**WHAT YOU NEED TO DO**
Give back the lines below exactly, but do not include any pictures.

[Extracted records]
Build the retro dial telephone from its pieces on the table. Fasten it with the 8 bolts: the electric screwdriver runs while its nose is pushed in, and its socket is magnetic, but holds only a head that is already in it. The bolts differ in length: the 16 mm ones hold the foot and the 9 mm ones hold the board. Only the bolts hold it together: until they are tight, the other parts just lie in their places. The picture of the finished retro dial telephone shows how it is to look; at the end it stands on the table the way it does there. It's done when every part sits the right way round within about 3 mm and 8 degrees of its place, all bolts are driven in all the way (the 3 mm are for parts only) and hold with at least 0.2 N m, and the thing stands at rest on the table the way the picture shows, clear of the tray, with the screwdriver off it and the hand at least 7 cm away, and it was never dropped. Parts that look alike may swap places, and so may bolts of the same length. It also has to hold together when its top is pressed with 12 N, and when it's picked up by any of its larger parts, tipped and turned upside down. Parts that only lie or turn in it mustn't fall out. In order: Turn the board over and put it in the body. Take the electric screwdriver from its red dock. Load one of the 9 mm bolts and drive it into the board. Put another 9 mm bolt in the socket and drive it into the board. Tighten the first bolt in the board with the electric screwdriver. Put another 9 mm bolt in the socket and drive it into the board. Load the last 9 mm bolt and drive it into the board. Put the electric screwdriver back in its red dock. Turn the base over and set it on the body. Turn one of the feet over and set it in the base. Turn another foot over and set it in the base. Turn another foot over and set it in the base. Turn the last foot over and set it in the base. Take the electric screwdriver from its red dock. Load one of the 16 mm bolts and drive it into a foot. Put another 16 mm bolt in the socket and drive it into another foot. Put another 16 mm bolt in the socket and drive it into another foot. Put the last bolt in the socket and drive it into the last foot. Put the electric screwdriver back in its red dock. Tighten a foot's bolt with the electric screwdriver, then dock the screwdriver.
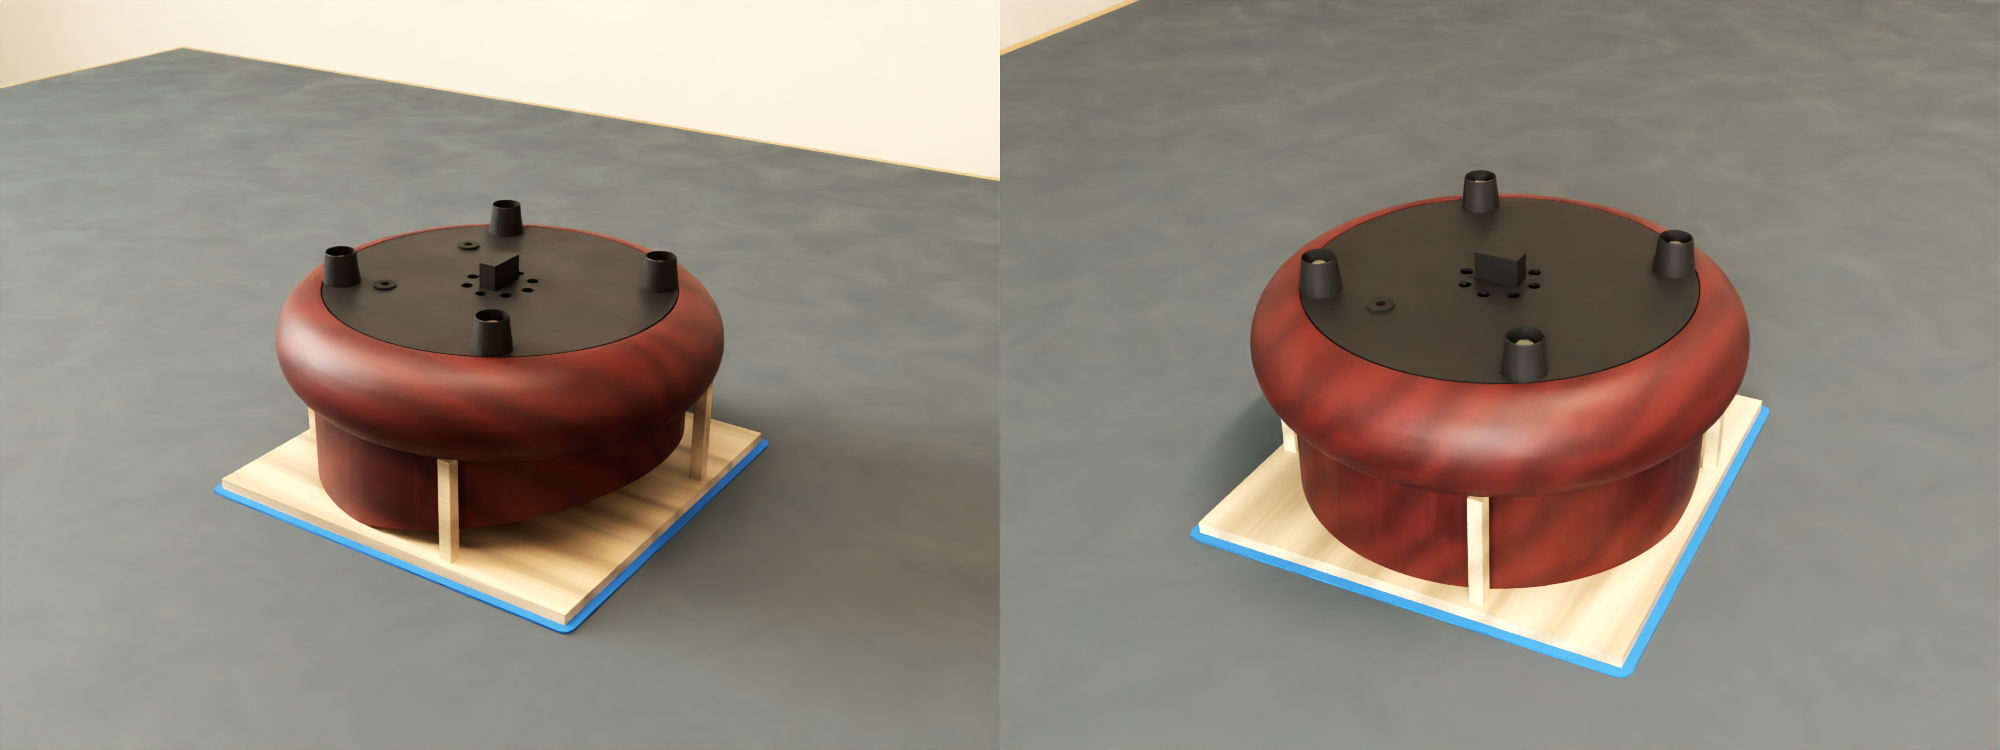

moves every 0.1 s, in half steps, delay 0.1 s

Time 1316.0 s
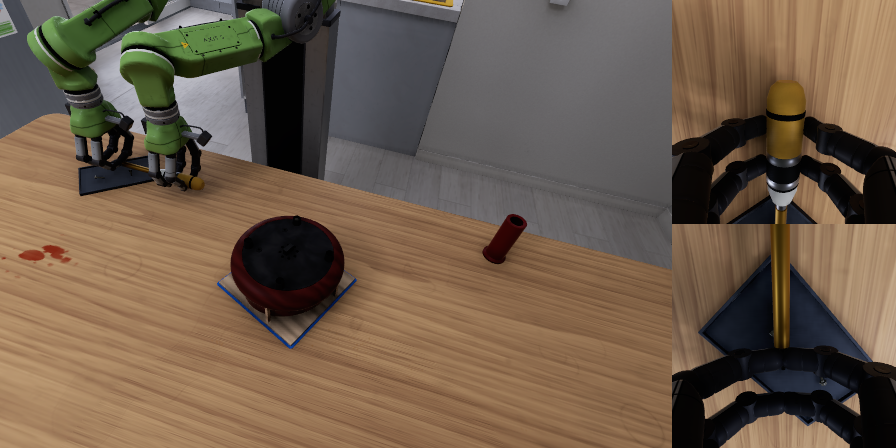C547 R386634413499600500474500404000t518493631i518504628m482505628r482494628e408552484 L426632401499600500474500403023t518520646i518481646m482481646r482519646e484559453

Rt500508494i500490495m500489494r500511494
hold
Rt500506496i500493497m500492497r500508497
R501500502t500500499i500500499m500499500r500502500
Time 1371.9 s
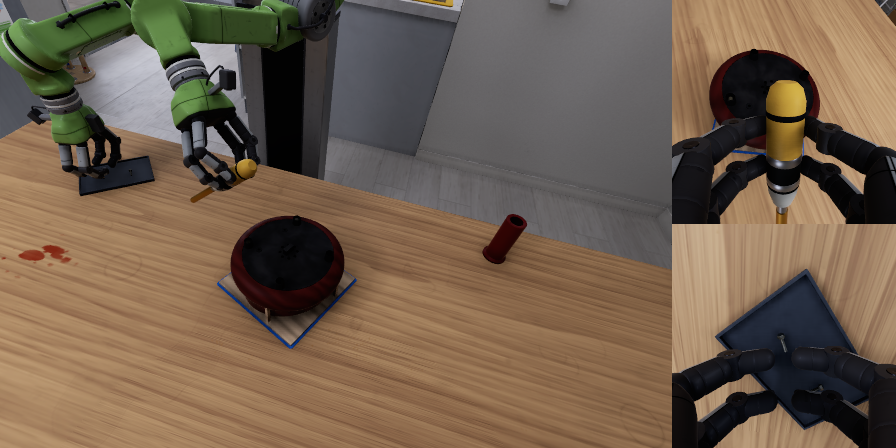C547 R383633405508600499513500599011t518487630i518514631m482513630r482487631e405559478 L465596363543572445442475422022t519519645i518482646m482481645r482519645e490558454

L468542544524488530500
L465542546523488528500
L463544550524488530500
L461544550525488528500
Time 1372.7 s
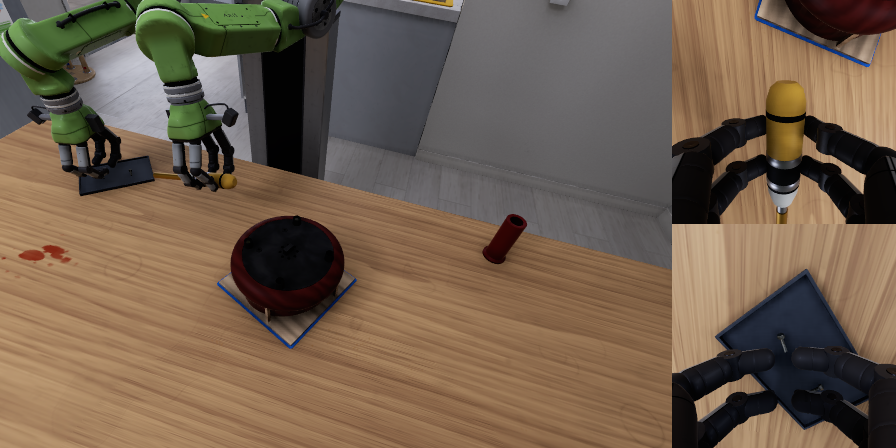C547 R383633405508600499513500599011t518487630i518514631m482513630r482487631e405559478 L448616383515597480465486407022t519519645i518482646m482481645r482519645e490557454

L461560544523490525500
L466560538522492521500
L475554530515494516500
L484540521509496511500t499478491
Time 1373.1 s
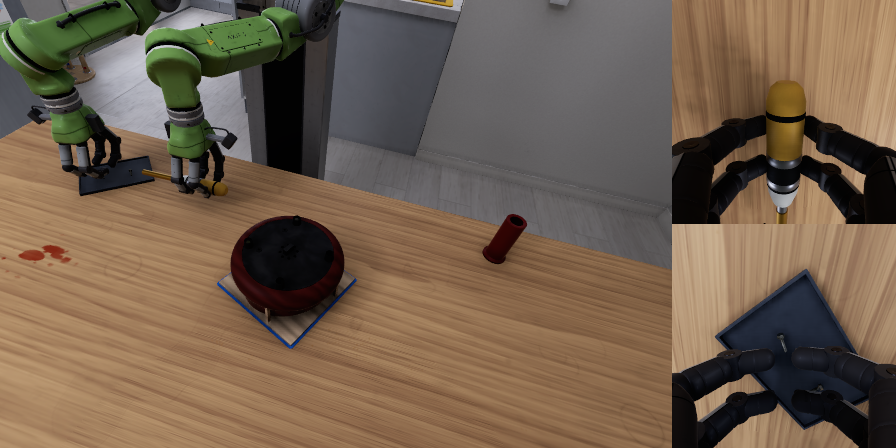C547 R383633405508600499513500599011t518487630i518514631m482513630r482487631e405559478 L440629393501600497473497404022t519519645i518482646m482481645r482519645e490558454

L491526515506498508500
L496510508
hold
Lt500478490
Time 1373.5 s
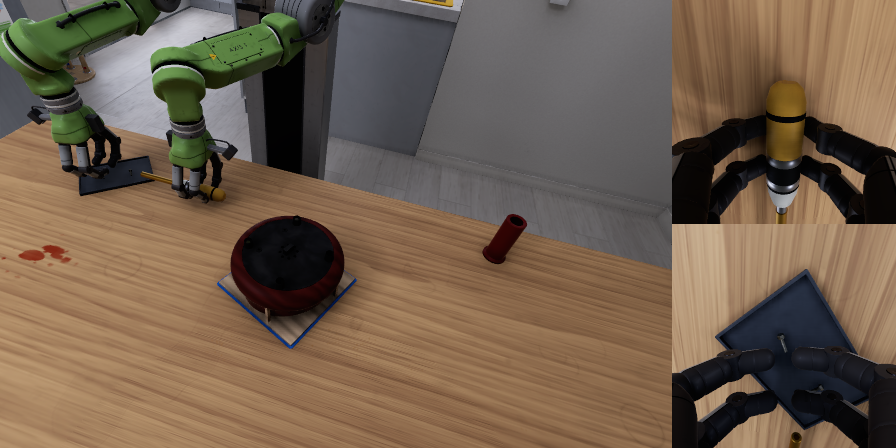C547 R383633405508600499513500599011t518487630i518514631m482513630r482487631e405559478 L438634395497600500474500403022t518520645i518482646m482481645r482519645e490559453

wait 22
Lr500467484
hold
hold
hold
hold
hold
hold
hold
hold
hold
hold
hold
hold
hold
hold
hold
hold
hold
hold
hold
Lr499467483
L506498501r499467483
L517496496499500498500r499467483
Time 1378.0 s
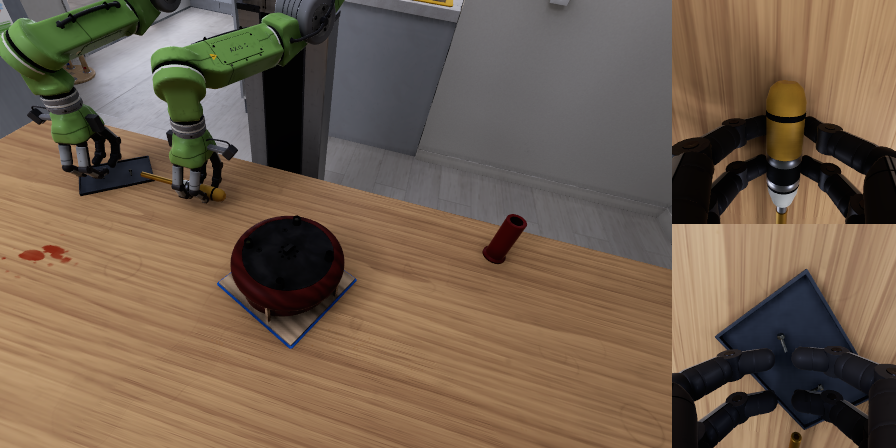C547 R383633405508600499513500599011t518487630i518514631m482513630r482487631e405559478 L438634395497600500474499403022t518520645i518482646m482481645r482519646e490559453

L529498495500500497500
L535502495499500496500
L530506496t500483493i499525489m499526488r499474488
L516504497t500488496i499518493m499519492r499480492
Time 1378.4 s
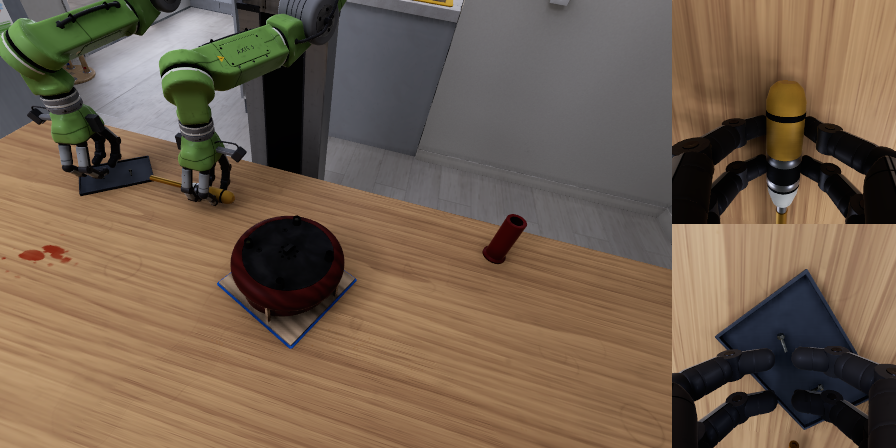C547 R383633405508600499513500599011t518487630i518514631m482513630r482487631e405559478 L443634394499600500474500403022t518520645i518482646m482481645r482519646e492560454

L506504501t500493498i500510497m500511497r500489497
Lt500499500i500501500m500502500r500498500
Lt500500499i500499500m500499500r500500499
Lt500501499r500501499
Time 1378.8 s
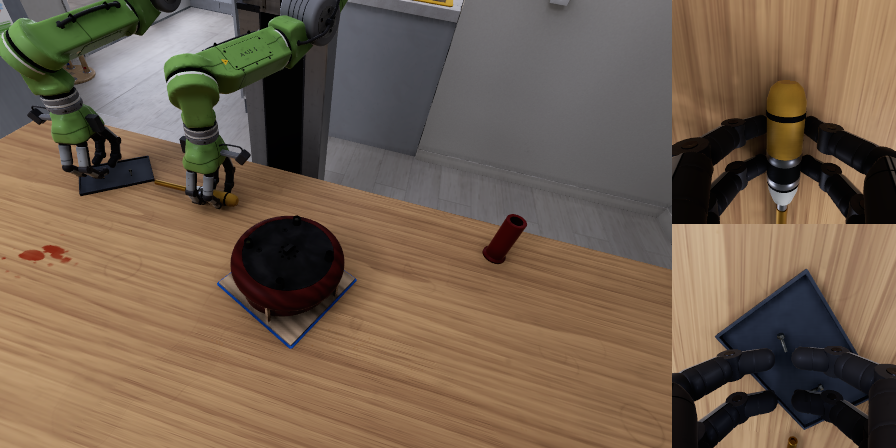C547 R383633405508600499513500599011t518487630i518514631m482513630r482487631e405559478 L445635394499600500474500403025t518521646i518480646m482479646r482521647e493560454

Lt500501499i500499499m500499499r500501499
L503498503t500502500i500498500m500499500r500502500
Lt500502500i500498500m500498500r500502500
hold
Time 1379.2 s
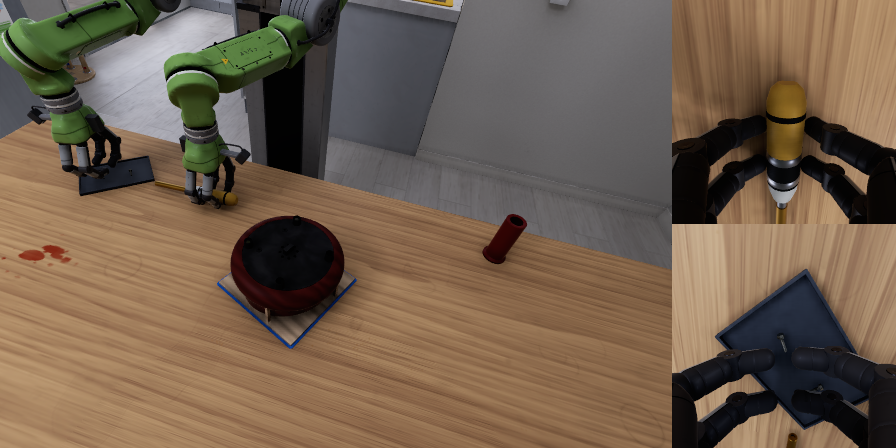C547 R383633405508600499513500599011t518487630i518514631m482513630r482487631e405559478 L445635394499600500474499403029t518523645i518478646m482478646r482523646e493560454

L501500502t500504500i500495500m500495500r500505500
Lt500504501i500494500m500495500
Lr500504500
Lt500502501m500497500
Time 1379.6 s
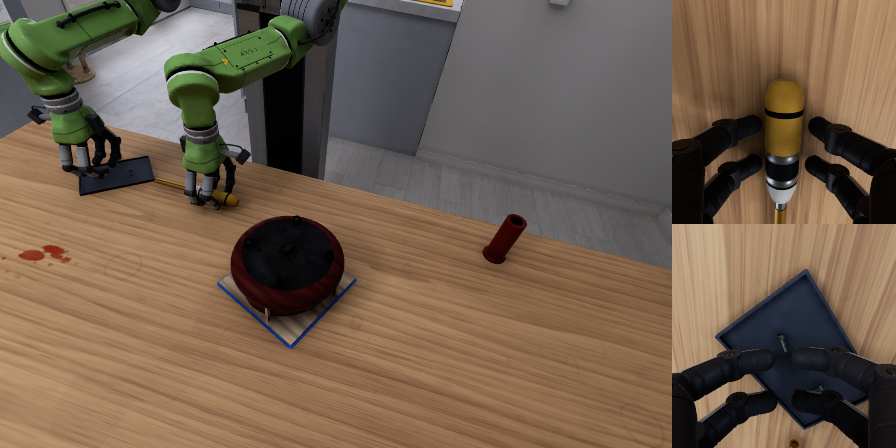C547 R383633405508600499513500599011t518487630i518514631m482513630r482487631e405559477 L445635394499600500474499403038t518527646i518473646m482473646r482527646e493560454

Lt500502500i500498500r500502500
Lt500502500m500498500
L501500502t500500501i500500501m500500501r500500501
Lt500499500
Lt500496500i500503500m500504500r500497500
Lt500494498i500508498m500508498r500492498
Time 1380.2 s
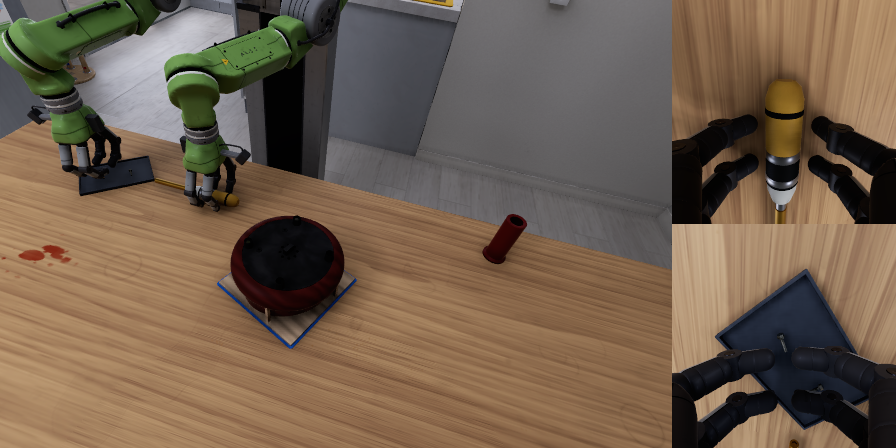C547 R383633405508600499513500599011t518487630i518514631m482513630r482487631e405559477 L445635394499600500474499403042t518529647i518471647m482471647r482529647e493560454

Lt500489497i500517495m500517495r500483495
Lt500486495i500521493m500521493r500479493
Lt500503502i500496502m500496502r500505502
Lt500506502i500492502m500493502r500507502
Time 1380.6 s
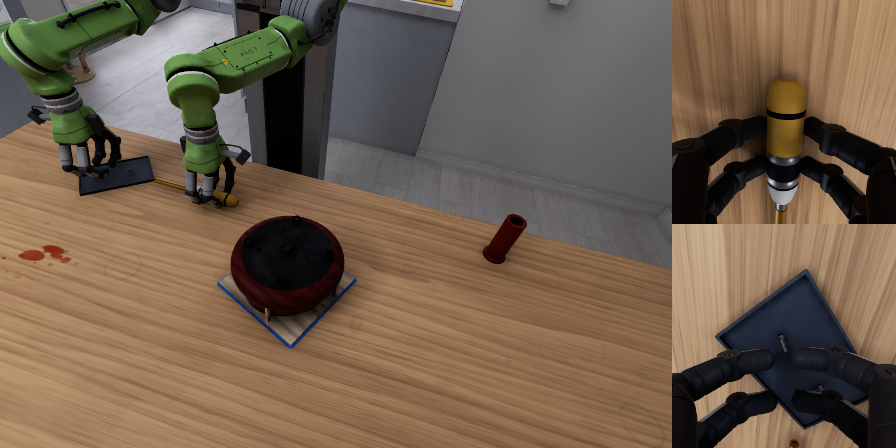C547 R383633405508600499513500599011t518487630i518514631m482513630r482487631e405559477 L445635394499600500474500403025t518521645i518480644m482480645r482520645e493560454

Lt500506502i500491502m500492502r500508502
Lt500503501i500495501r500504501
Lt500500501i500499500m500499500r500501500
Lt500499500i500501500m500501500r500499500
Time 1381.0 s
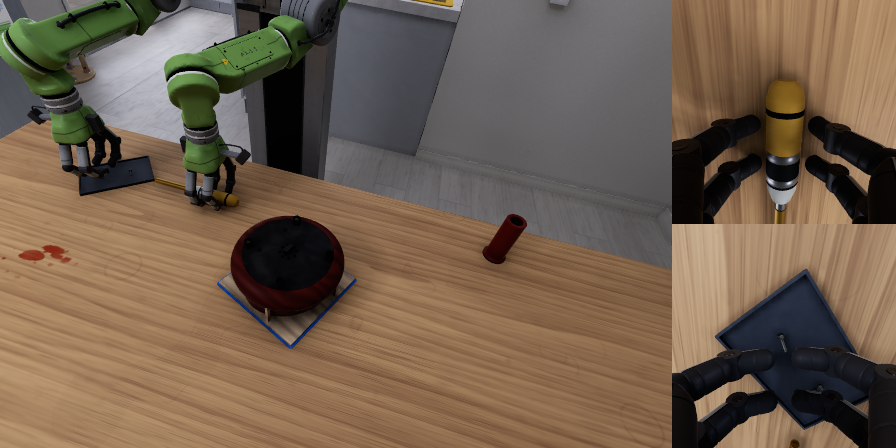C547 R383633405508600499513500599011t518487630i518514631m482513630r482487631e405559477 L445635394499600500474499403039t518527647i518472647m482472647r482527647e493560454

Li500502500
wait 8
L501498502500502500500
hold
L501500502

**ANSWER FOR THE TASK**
Build the retro dial telephone from its pieces on the table. Fasten it with the 8 bolts: the electric screwdriver runs while its nose is pushed in, and its socket is magnetic, but holds only a head that is already in it. The bolts differ in length: the 16 mm ones hold the foot and the 9 mm ones hold the board. Only the bolts hold it together: until they are tight, the other parts just lie in their places. The picture of the finished retro dial telephone shows how it is to look; at the end it stands on the table the way it does there. It's done when every part sits the right way round within about 3 mm and 8 degrees of its place, all bolts are driven in all the way (the 3 mm are for parts only) and hold with at least 0.2 N m, and the thing stands at rest on the table the way the picture shows, clear of the tray, with the screwdriver off it and the hand at least 7 cm away, and it was never dropped. Parts that look alike may swap places, and so may bolts of the same length. It also has to hold together when its top is pressed with 12 N, and when it's picked up by any of its larger parts, tipped and turned upside down. Parts that only lie or turn in it mustn't fall out. In order: Turn the board over and put it in the body. Take the electric screwdriver from its red dock. Load one of the 9 mm bolts and drive it into the board. Put another 9 mm bolt in the socket and drive it into the board. Tighten the first bolt in the board with the electric screwdriver. Put another 9 mm bolt in the socket and drive it into the board. Load the last 9 mm bolt and drive it into the board. Put the electric screwdriver back in its red dock. Turn the base over and set it on the body. Turn one of the feet over and set it in the base. Turn another foot over and set it in the base. Turn another foot over and set it in the base. Turn the last foot over and set it in the base. Take the electric screwdriver from its red dock. Load one of the 16 mm bolts and drive it into a foot. Put another 16 mm bolt in the socket and drive it into another foot. Put another 16 mm bolt in the socket and drive it into another foot. Put the last bolt in the socket and drive it into the last foot. Put the electric screwdriver back in its red dock. Tighten a foot's bolt with the electric screwdriver, then dock the screwdriver.

moves every 0.1 s, in half steps, delay 0.1 s

Time 1316.0 s
C547 R386634413499600500474500404000t518493631i518504628m482505628r482494628e408552484 L426632401499600500474500403023t518520646i518481646m482481646r482519646e484559453

Rt500508494i500490495m500489494r500511494
hold
Rt500506496i500493497m500492497r500508497
R501500502t500500499i500500499m500499500r500502500
Time 1371.9 s
C547 R383633405508600499513500599011t518487630i518514631m482513630r482487631e405559478 L465596363543572445442475422022t519519645i518482646m482481645r482519645e490558454

L468542544524488530500
L465542546523488528500
L463544550524488530500
L461544550525488528500
Time 1372.7 s
C547 R383633405508600499513500599011t518487630i518514631m482513630r482487631e405559478 L448616383515597480465486407022t519519645i518482646m482481645r482519645e490557454

L461560544523490525500
L466560538522492521500
L475554530515494516500
L484540521509496511500t499478491
Time 1373.1 s
C547 R383633405508600499513500599011t518487630i518514631m482513630r482487631e405559478 L440629393501600497473497404022t519519645i518482646m482481645r482519645e490558454

L491526515506498508500
L496510508
hold
Lt500478490
Time 1373.5 s
C547 R383633405508600499513500599011t518487630i518514631m482513630r482487631e405559478 L438634395497600500474500403022t518520645i518482646m482481645r482519645e490559453

wait 22
Lr500467484
hold
hold
hold
hold
hold
hold
hold
hold
hold
hold
hold
hold
hold
hold
hold
hold
hold
hold
hold
Lr499467483
L506498501r499467483
L517496496499500498500r499467483
Time 1378.0 s
C547 R383633405508600499513500599011t518487630i518514631m482513630r482487631e405559478 L438634395497600500474499403022t518520645i518482646m482481645r482519646e490559453

L529498495500500497500
L535502495499500496500
L530506496t500483493i499525489m499526488r499474488
L516504497t500488496i499518493m499519492r499480492
Time 1378.4 s
C547 R383633405508600499513500599011t518487630i518514631m482513630r482487631e405559478 L443634394499600500474500403022t518520645i518482646m482481645r482519646e492560454

L506504501t500493498i500510497m500511497r500489497
Lt500499500i500501500m500502500r500498500
Lt500500499i500499500m500499500r500500499
Lt500501499r500501499
Time 1378.8 s
C547 R383633405508600499513500599011t518487630i518514631m482513630r482487631e405559478 L445635394499600500474500403025t518521646i518480646m482479646r482521647e493560454

Lt500501499i500499499m500499499r500501499
L503498503t500502500i500498500m500499500r500502500
Lt500502500i500498500m500498500r500502500
hold
Time 1379.2 s
C547 R383633405508600499513500599011t518487630i518514631m482513630r482487631e405559478 L445635394499600500474499403029t518523645i518478646m482478646r482523646e493560454

L501500502t500504500i500495500m500495500r500505500
Lt500504501i500494500m500495500
Lr500504500
Lt500502501m500497500
Time 1379.6 s
C547 R383633405508600499513500599011t518487630i518514631m482513630r482487631e405559477 L445635394499600500474499403038t518527646i518473646m482473646r482527646e493560454

Lt500502500i500498500r500502500
Lt500502500m500498500
L501500502t500500501i500500501m500500501r500500501
Lt500499500
Lt500496500i500503500m500504500r500497500
Lt500494498i500508498m500508498r500492498
Time 1380.2 s
C547 R383633405508600499513500599011t518487630i518514631m482513630r482487631e405559477 L445635394499600500474499403042t518529647i518471647m482471647r482529647e493560454

Lt500489497i500517495m500517495r500483495
Lt500486495i500521493m500521493r500479493
Lt500503502i500496502m500496502r500505502
Lt500506502i500492502m500493502r500507502
Time 1380.6 s
C547 R383633405508600499513500599011t518487630i518514631m482513630r482487631e405559477 L445635394499600500474500403025t518521645i518480644m482480645r482520645e493560454

Lt500506502i500491502m500492502r500508502
Lt500503501i500495501r500504501
Lt500500501i500499500m500499500r500501500
Lt500499500i500501500m500501500r500499500
Time 1381.0 s
C547 R383633405508600499513500599011t518487630i518514631m482513630r482487631e405559477 L445635394499600500474499403039t518527647i518472647m482472647r482527647e493560454

Li500502500
wait 8
L501498502500502500500
hold
L501500502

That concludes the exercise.